- Education: Nanjing University 1982 University of California at Berkeley 1989 Harvard University 1991
- Scientific career
- Workplaces: University of Chicago current Harvard University

= Zhe-Xi Luo =

American palaeontologist

Zhe-Xi Luo (Chinese 骆泽喜; pinyin: Luò Zéxǐ) is an American paleontologist of Chinese origin, specializing in vertebrate paleontology, particularly mammal evolution, morphology, and systematics.

==Background==
Luo gained his Bachelor's in Geology, Stratigraphy and Paleontology in 1982 from Nanjing University's Department of Geology, before completing his PhD in Paleontology at the University of California at Berkeley, Museum of Paleontology in 1989. He then completed a postdoctoral fellowship in Mammalian Evolutionary Morphology at Harvard University, Museum of Comparative Zoology in 1991. He currently has a lab as Professor of Organismal Biology and Anatomy at the University of Chicago Department of Organismal Biology and Anatomy.

==Research==

In 1983 Luo met Polish paleontologist Zofia Kielan-Jaworowska, and they co-authored many books and scientific publications. He has since published prolifically and is one of the leading experts in mammal evolution, particularly Mesozoic mammals. He has worked extensively on the origins of mammal ear and jaw anatomy, and has been involved in key research highlighting their unexpected ecological diversity.
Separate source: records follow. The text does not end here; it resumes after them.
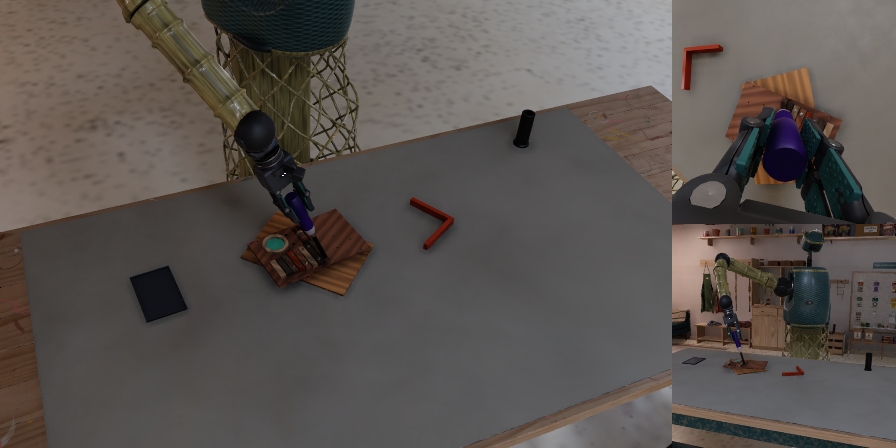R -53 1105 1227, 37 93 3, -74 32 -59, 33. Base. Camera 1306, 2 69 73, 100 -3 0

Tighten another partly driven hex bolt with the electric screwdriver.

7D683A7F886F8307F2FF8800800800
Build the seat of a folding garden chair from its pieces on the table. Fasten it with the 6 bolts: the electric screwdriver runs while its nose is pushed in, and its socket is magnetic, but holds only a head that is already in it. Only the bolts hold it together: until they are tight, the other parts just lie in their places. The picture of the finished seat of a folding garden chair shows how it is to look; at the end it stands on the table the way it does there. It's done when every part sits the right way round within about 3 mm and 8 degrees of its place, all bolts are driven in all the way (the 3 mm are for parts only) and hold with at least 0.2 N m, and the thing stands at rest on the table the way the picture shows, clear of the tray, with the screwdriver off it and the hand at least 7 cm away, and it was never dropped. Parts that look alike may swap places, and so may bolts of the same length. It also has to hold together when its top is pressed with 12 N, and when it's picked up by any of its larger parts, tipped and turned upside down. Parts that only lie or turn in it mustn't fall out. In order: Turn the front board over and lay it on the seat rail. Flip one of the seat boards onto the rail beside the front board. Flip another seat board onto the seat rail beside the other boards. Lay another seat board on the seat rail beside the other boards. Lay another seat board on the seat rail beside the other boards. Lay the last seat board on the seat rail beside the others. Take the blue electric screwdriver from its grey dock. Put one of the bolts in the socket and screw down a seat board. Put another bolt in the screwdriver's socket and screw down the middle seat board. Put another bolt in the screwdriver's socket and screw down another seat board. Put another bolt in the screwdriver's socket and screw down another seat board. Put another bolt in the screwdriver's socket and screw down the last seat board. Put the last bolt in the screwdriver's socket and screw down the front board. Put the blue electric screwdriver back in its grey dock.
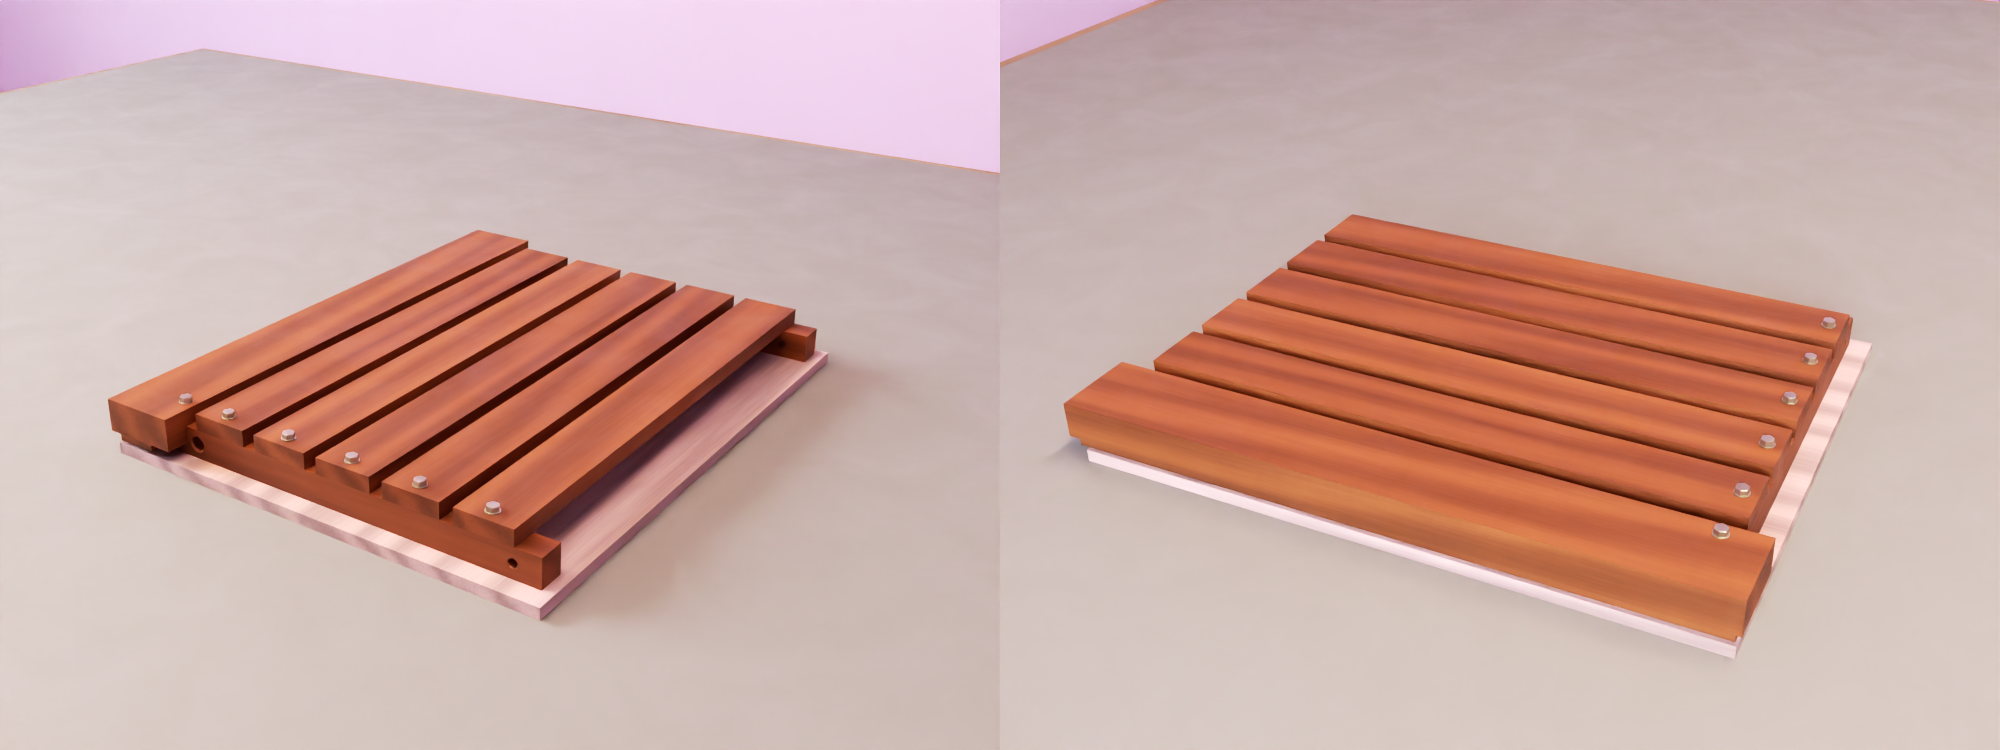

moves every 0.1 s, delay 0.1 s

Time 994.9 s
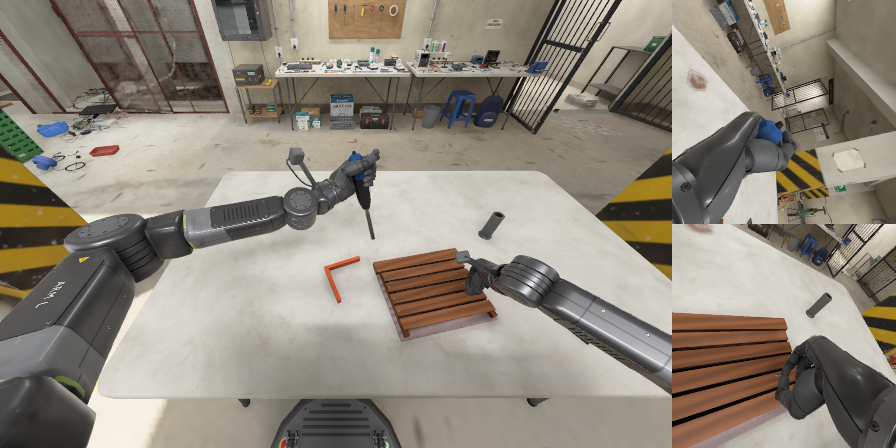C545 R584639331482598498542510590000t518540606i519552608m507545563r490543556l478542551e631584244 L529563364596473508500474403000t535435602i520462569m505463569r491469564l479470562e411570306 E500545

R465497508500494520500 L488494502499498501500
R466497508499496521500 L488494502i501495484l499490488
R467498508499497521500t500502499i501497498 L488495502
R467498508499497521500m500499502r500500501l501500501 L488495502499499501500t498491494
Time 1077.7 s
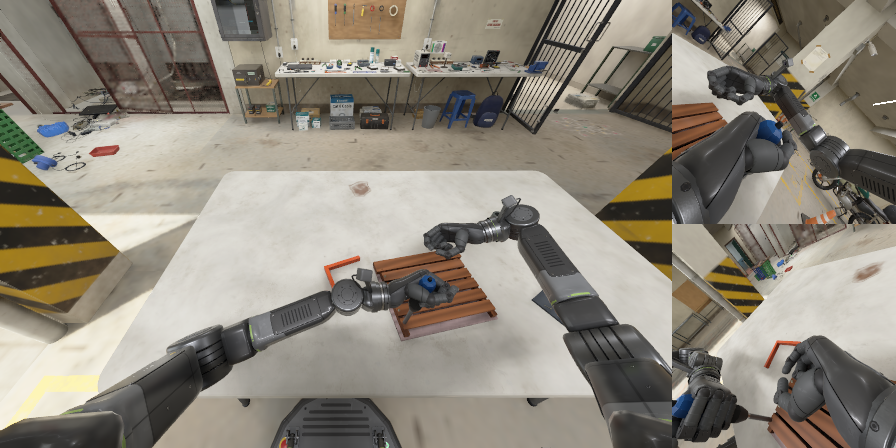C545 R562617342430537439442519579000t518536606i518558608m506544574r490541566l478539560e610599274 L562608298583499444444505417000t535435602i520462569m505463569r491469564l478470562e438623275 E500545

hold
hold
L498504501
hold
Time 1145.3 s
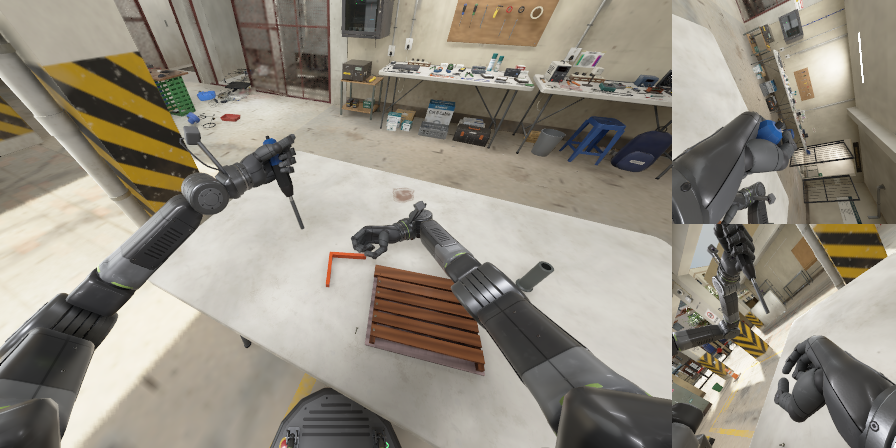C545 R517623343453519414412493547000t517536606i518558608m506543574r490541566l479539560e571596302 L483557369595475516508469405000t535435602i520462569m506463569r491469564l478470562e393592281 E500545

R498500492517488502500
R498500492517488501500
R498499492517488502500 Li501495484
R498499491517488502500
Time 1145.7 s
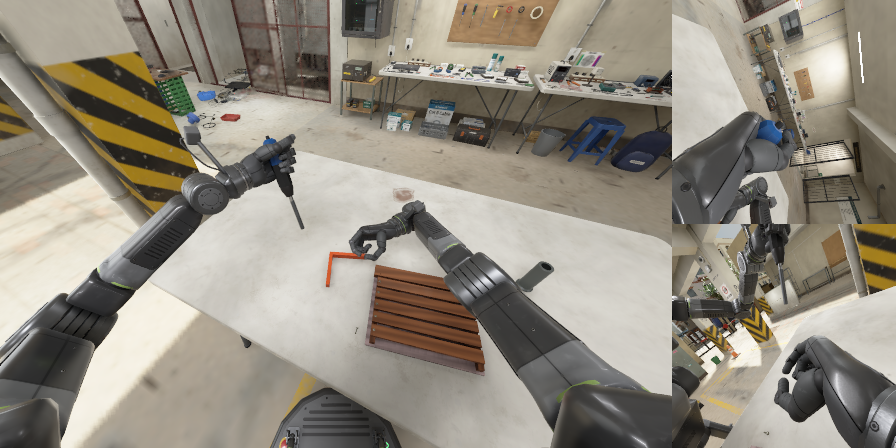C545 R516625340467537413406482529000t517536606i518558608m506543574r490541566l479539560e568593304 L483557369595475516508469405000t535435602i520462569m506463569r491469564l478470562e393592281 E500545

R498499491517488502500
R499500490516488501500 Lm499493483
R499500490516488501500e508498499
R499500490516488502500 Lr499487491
Luo is known recently for his work on new mammal specimens from China including Docofossor and Agilodocodon and Microdocodon, and the earliest eutherian mammal, Juramaia. He works in close collaboration with researchers around the world, including at the Beijing Museum of Natural History, and on specimens from around the world, including Haramiyavia.

==Selected publications==
- Luo ZX, Yuan CX, Meng QJ, Ji Q A. 2011. Jurassic eutherian mammal and divergence of marsupials and placentals. Nature. 2011 Aug 24; 476(7361): 442–5.
- Luo ZX, Ji Q, Yuan CX. 2007. Convergent dental adaptations in pseudo-tribosphenic and tribosphenic mammals. Nature. 450(7166): 93–7.
- Luo ZX, Ji Q, Wible JR, Yuan CX. 2003. An Early Cretaceous tribosphenic mammal and metatherian evolution. Science. 302(5652):1934–40.
- Luo ZX, Crompton AW, Sun AL 2001. A new mammaliaform from the early Jurassic and evolution of mammalian characteristics. Science. 292(5521):1535–40.